Nelson rappers TV Legends, which includes vocalist-producer Taylor Pritchard (left), vocalist Charlie Garton (centre) and director-manager Akailah Yocom, recorded a song and made a video about the COVID-19 pandemic just before they had to start physical distancing. Photo submitted

VIDEO: Nelson rappers release song ‘COVID-19’

TV Legends includes Taylor Pritchard, Charlie Garton and Akailah Yocom

Akailah Yocom thought he was only making a joke.

He’d been working with Charlie Garton and Taylor Pritchard on rap tracks when, as he stepped away for dinner, he suggested a song about COVID-19.

“I wasn’t expecting to come back and have a finished song, essentially,” he says.

One day later Nelson’s TV Legends, which features vocalist Garton and vocalist-producer Pritchard, had shot and finished a video for the song “COVID-19” directed by Yocom.

The song took the pair just two hours to write. When Yocom returned, Garton and Pritchard were ready with a finished track and eager to shoot a video. “He was so blown away,” said Garton. “He said, ‘You actually made a song out of this joke?’”

Warning: explicit lyrics

The novel coronavirus is quickly becoming a source of inspiration for artists around B.C.

In Hope, an artist used repurposed materials for a menacing statue named after the virus. In Smithers, a singer-songwriter released a video for a track called “Flatten The Curve” featuring people around the world dancing in their homes. And a singer from Abbotsford has received love on YouTube for her song “Frontline.”

For their own track, TV Legends wanted to have some fun.

The video, which features Garton and Pritchard wearing masks as they rap, was mostly shot at Kootenay Forest Products’ abandoned Peco deck in Nelson and matches the song’s dystopian material as Garton raps the chorus “So sick, corona caught the virus, global epidemic you can’t see with your iris.”

But it also has humour as well. The trio made a quick visit to the local Safeway where Yocom filmed Garton and Pritchard pretending to steal toilet paper while a mother and son look on in the background.

“The timing of when we shot it was right before the whole thing really blew up,” says Yocom. “So it was right on the edge of getting weird looks but it was still kind of laughable to most people.”

In February, Pritchard invited Garton over to see if they could make a song. Their creativity clicked — four 12-hour sessions later they had 15 songs.

“We stayed up so late it was crazy,” says Pritchard. “But we slapped out so many tracks and we have more than an album sitting there that we need to play with.”

The pair answered Yocom’s not-so-serious challenge on March 22 and by April 1 had a music video on YouTube for “COVID-19.”

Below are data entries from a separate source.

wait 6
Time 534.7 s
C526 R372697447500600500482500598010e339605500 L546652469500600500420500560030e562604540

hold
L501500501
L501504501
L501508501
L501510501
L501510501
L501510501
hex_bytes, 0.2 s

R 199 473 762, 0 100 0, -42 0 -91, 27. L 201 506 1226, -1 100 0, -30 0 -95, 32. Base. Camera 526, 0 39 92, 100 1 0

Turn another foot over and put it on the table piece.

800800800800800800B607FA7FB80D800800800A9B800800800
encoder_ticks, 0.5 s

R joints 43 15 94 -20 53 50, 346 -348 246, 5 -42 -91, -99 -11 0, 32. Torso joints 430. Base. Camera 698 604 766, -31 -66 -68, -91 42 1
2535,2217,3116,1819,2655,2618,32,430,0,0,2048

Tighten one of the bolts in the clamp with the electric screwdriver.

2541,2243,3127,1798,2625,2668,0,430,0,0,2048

Garton said response to the video has been positive. Listeners, he says, appreciate the fledgling hip-hop group poking a little fun at a serious situation.

“For the most part everyone was just so stoked there was a little bit of humour being brought to the situation in the middle of it when everyone is sitting at home and has not much to do besides laugh.

“We’re all stressed and we’re all caught in the same situation. There’s really only one common way that all humans know how to deal with stress.”